Jonny-Freemarket commented 1 year ago

The problem though is that won’t be easy to find i.e. how do we scan for non-dispatched.

I still suspect you take the activities that you write to that partition and then use the event stream from the Db to put them into an Outbox, then sweep that.

So doing some further reading of the Docs (can you tell I'm quite excited about this 😄) you can do a cross-partition query (it's actually just doing individual queries across each partition on your behalf) so we can use that to sweet for no-dispatched items. Due to it's nature, I would say that this probably best reserved for on-demand/explicit sweeping.

As you suspect, we can also use the Cosmos DB change feed to dispatch to your chosen transport. What I was thinking (which is along the lines of what is in the article) is that we write the Outbox in the transaction, this triggers changes in the change feed, we then run a service that uses the Change Feed Processor library (from MS) to do the dispatching, and updating of the Outbox to say dispatched. The only snag here is what happens when we can't process a message, for example if there is a buggy MessageMapper, we would have to carry on so the feed doesn't get stuck, but what do we do with the faulty message, and any messages that should proceed it in the order. As we don't normally use DLQs (although may be we should in this instance) we need to make it observable that a message failed to be sent and requires manual intervention. Also we would need to make it clear in the logs that although the change feed is ordered correctly, dispatching to the transport may not preserve ordering.

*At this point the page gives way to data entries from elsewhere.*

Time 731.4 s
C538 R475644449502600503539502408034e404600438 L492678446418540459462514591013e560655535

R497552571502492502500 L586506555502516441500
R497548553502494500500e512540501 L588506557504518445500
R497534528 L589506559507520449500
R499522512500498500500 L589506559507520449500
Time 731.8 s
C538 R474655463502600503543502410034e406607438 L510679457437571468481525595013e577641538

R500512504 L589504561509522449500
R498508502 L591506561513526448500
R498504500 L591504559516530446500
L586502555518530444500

Just spitballing for the most part based on what I've read so far, there may be nuances that I've missed or things that don't quite fit how we do things with other outboxes and transports. Is it okay that we differ? I feel like we may not be able to make all Inboxes/Outboxes work in the same way.

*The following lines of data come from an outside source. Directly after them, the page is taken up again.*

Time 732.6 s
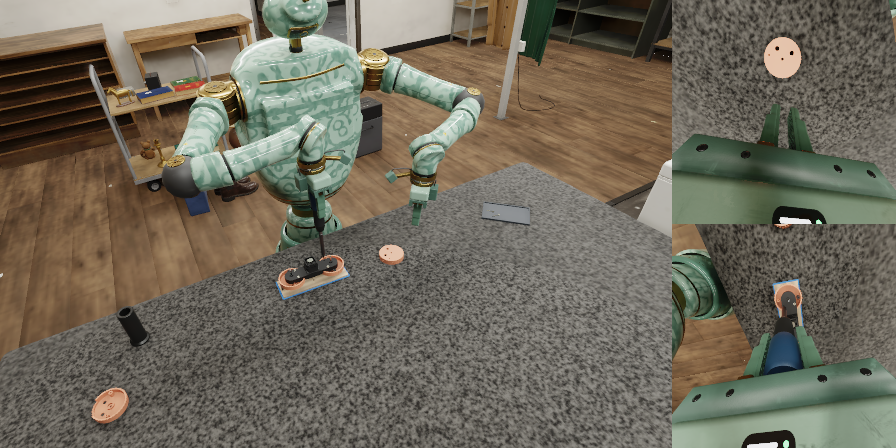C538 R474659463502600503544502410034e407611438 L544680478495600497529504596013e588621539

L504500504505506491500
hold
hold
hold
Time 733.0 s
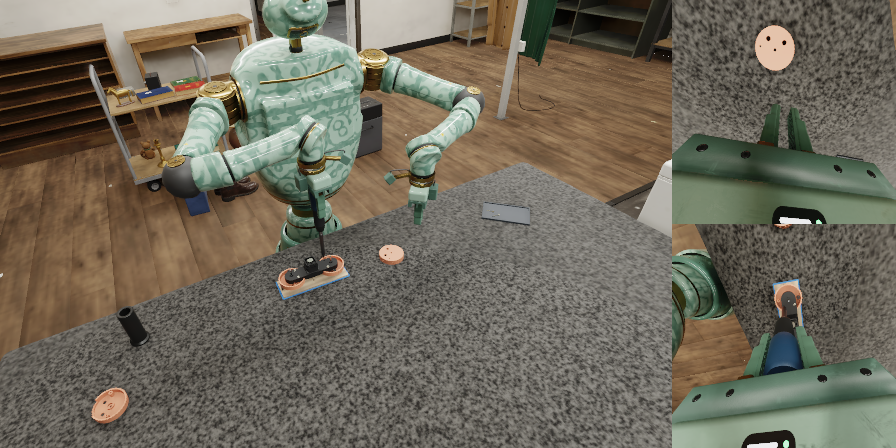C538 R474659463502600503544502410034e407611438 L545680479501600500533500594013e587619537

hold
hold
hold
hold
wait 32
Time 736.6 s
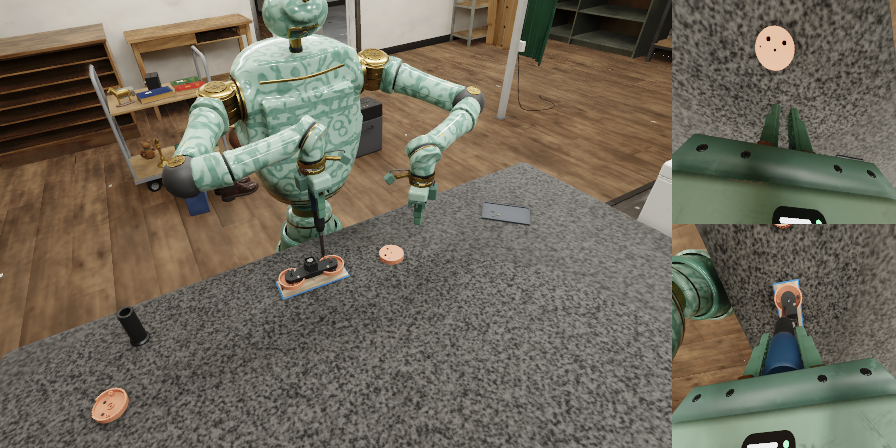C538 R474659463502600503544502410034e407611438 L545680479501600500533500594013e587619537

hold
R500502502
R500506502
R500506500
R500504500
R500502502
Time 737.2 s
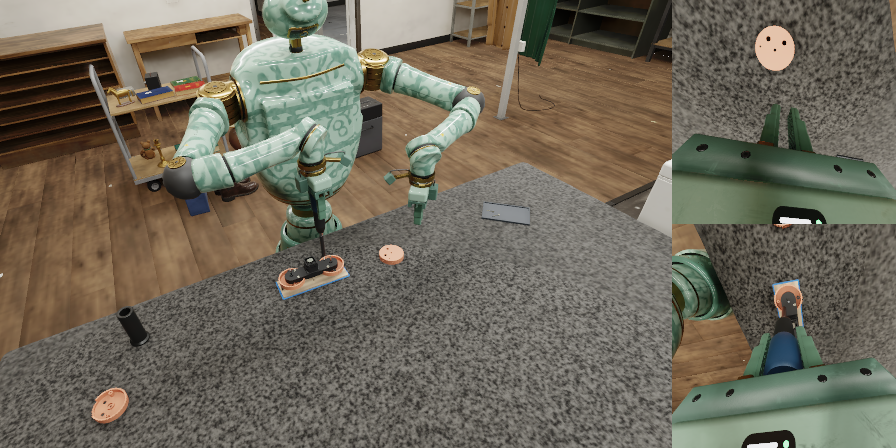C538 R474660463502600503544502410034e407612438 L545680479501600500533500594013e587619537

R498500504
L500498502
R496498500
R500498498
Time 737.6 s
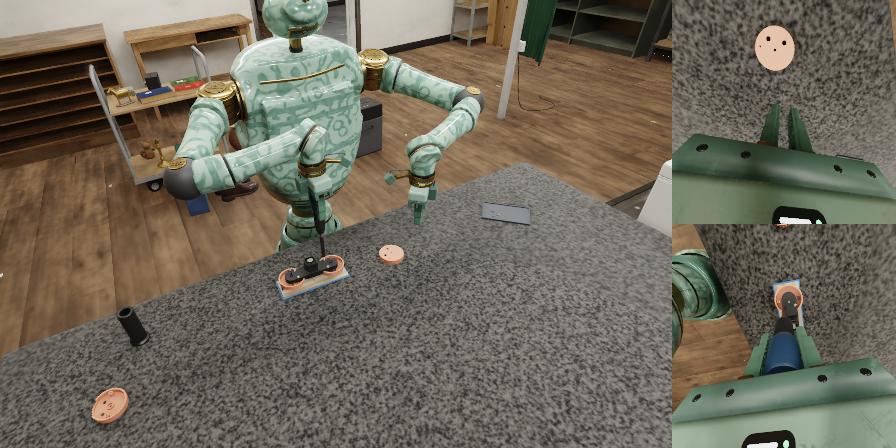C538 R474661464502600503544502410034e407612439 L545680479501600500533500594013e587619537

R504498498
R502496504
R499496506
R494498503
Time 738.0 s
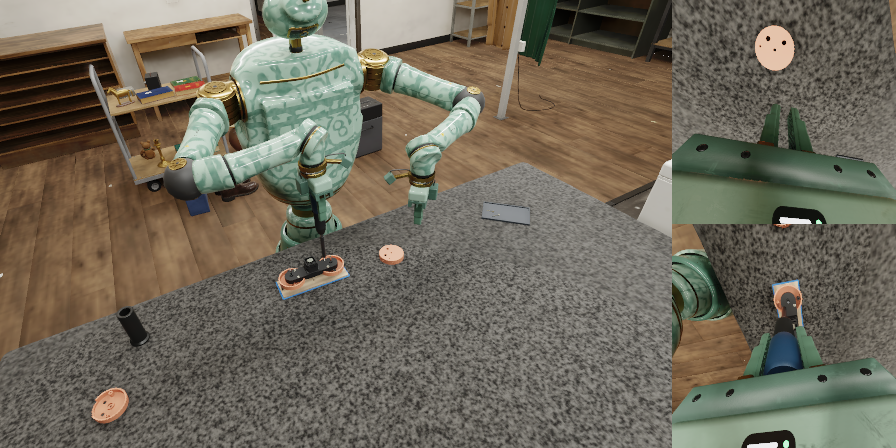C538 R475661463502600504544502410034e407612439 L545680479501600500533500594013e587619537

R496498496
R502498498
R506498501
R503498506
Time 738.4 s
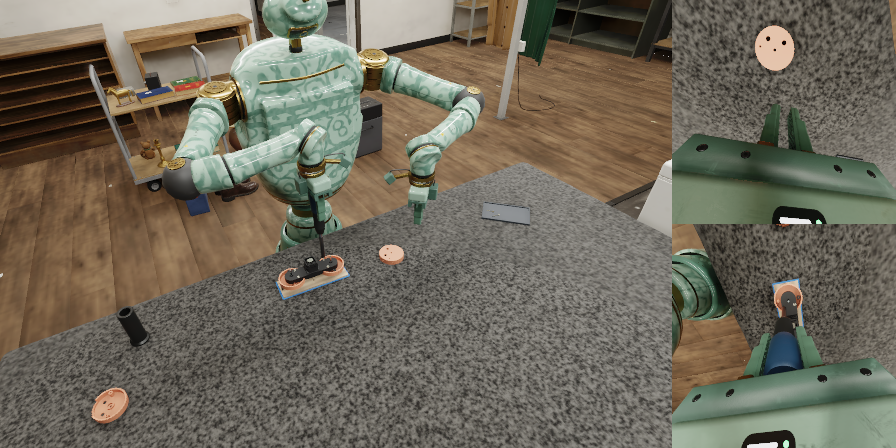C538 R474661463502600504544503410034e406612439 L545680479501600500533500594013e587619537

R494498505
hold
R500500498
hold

iancooper commented 1 year ago

@Jonny-Freemarket In my head you built one of these??

Jonny-Freemarket commented 1 year ago

Yeah I've built one for Freemarket, but it doesn't fully address some of the issues above. We're not persisting entities to our Cosmos DB along with our events, we're purely persisting the events (because the services that use it are largely stateless), so the implementation doesn't carry across to what we'd expect from a Brighter Outbox with a shared transaction.

iancooper commented 1 year ago

@Jonny-Freemarket Dang. It would be nice to get one of these, but if I wrote one it would be purely speculative because I don't work with Cosmos.

Jonny-Freemarket commented 1 year ago

The main issue I got stuck on was:

The only snag here is what happens when we can't process a message, for example if there is a buggy MessageMapper, we would have to carry on so the feed doesn't get stuck, but what do we do with the faulty message, and any messages that should proceed it in the order. As we don't normally use DLQs (although may be we should in this instance) we need to make it observable that a message failed to be sent and requires manual intervention. Also we would need to make it clear in the logs that although the change feed is ordered correctly, dispatching to the transport may not preserve ordering.

If yourself or @preardon have any suggestions I might be able to get something together for review.